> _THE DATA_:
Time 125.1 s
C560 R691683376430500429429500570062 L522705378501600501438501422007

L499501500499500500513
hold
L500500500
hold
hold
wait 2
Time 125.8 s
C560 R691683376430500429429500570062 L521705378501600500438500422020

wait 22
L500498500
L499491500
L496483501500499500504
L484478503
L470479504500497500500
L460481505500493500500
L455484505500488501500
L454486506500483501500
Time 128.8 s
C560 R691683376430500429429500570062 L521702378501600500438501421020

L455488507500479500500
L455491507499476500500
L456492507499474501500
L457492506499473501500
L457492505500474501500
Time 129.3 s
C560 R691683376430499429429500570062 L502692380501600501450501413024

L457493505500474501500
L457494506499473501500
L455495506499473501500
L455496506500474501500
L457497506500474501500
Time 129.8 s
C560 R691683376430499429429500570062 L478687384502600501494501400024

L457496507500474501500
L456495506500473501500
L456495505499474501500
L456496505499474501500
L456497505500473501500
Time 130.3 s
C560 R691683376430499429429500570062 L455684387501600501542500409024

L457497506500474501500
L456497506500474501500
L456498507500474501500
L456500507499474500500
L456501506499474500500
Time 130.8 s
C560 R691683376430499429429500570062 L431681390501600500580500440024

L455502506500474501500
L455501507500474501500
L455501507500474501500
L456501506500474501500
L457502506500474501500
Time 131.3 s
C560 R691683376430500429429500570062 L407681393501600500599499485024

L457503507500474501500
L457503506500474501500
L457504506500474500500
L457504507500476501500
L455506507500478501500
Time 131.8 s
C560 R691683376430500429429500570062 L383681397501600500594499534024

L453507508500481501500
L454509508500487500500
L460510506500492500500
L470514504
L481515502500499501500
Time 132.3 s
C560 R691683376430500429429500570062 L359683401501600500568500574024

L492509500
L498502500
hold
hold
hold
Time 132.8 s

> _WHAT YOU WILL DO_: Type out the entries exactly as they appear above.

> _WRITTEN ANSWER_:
Time 125.1 s
C560 R691683376430500429429500570062 L522705378501600501438501422007

L499501500499500500513
hold
L500500500
hold
hold
wait 2
Time 125.8 s
C560 R691683376430500429429500570062 L521705378501600500438500422020

wait 22
L500498500
L499491500
L496483501500499500504
L484478503
L470479504500497500500
L460481505500493500500
L455484505500488501500
L454486506500483501500
Time 128.8 s
C560 R691683376430500429429500570062 L521702378501600500438501421020

L455488507500479500500
L455491507499476500500
L456492507499474501500
L457492506499473501500
L457492505500474501500
Time 129.3 s
C560 R691683376430499429429500570062 L502692380501600501450501413024

L457493505500474501500
L457494506499473501500
L455495506499473501500
L455496506500474501500
L457497506500474501500
Time 129.8 s
C560 R691683376430499429429500570062 L478687384502600501494501400024

L457496507500474501500
L456495506500473501500
L456495505499474501500
L456496505499474501500
L456497505500473501500
Time 130.3 s
C560 R691683376430499429429500570062 L455684387501600501542500409024

L457497506500474501500
L456497506500474501500
L456498507500474501500
L456500507499474500500
L456501506499474500500
Time 130.8 s
C560 R691683376430499429429500570062 L431681390501600500580500440024

L455502506500474501500
L455501507500474501500
L455501507500474501500
L456501506500474501500
L457502506500474501500
Time 131.3 s
C560 R691683376430500429429500570062 L407681393501600500599499485024

L457503507500474501500
L457503506500474501500
L457504506500474500500
L457504507500476501500
L455506507500478501500
Time 131.8 s
C560 R691683376430500429429500570062 L383681397501600500594499534024

L453507508500481501500
L454509508500487500500
L460510506500492500500
L470514504
L481515502500499501500
Time 132.3 s
C560 R691683376430500429429500570062 L359683401501600500568500574024

L492509500
L498502500
hold
hold
hold
Time 132.8 s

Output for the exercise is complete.